There is no single average — a Idaho settlement depends on the body part, your impairment rating, and your wage. Typical ranges run Idaho publishes no official “average.” For informational reference only, many lump-sum Idaho claims settle roughly between 15000 and 90000, with severe, surgical, or permanent-total cases reaching well into six figures. Every case differs; confirm with the Idaho Industrial Commission and a licensed Idaho attorney..
Use the calculator on this page for an estimate, and remember every case is different.
How is a Idaho workers’ comp settlement calculated?
Idaho generally pays a share of your average weekly wage (capped at $1021.50/week), then adds a permanent-disability amount based on the body part and your impairment rating. The state’s body-part schedule sets the number of weeks.
Do I need a lawyer to settle my Idaho workers’ comp case?
Not always, but for a serious injury, a denied claim, or a settlement offer you are unsure about, many claimants talk to a workers’ comp attorney first — the consultation is usually free and represented claimants often recover more.
Official Idaho Sources & Resources
- Idaho Idaho Industrial Commission: https://iic.idaho.gov
- Idaho Workers’ Comp Statute: https://legislature.idaho.gov/statutesrules/idstat/title72/t72ch4/sect72-428/
- U.S. Department of Labor — Workers’ Comp: dol.gov
- NCCI (rating/benefit data): ncci.com
These Idaho workers comp settlement figures were last verified against official sources in June 2026. State benefit caps change every year — confirm the current figure with your state workers’-comp board or a licensed attorney before you rely on it.

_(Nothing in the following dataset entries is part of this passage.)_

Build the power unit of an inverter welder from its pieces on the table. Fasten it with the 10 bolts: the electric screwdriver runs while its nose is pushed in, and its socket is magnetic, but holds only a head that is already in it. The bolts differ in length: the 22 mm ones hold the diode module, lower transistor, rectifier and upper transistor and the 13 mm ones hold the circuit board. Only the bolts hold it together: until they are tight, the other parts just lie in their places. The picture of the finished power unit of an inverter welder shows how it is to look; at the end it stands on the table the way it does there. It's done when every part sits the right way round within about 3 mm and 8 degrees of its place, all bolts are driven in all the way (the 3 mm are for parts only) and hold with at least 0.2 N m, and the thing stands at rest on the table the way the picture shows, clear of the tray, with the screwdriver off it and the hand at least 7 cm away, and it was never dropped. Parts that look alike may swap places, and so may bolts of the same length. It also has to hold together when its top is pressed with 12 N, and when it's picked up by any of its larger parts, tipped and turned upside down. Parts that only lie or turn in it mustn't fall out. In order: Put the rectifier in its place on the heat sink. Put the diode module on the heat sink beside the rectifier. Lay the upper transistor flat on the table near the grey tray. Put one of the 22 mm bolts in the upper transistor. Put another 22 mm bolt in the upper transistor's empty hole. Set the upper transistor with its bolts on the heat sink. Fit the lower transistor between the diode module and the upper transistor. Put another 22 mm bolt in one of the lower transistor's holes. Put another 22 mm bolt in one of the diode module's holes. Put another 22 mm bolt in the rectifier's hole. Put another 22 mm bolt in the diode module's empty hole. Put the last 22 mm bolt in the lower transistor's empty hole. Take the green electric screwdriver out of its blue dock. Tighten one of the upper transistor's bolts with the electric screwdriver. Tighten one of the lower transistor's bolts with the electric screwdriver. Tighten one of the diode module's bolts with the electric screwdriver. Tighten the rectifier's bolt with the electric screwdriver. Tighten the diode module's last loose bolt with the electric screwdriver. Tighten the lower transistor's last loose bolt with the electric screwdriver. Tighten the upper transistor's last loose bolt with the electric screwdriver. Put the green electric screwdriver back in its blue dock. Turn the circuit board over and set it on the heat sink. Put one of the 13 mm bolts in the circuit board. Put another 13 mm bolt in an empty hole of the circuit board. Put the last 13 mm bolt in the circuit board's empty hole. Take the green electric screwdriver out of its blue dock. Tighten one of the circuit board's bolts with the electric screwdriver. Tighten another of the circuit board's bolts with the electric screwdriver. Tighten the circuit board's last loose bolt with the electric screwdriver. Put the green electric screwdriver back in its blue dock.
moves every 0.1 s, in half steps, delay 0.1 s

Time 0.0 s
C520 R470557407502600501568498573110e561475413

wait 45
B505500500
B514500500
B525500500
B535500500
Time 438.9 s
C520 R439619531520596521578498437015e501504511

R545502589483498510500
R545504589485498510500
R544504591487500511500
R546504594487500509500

More Idaho Workers’ Comp Guides
- How to File a Idaho Workers’ Comp Claim
- Idaho Workers’ Comp Requirements (Employers)
- Workers’ Comp Guides for All 50 States
Disclaimer: This guide is informational only and is not legal, medical, or financial advice. Workers Comp Explained is an independent educational resource, not a law firm or insurer. Workers’ comp benefits, settlement values, deadlines, and requirements vary by state and by the specific facts of your injury and change over time, and any settlement figures here are illustrative only.
Confirm your rights and any deadline with your state’s workers’ compensation board and a licensed attorney before you act.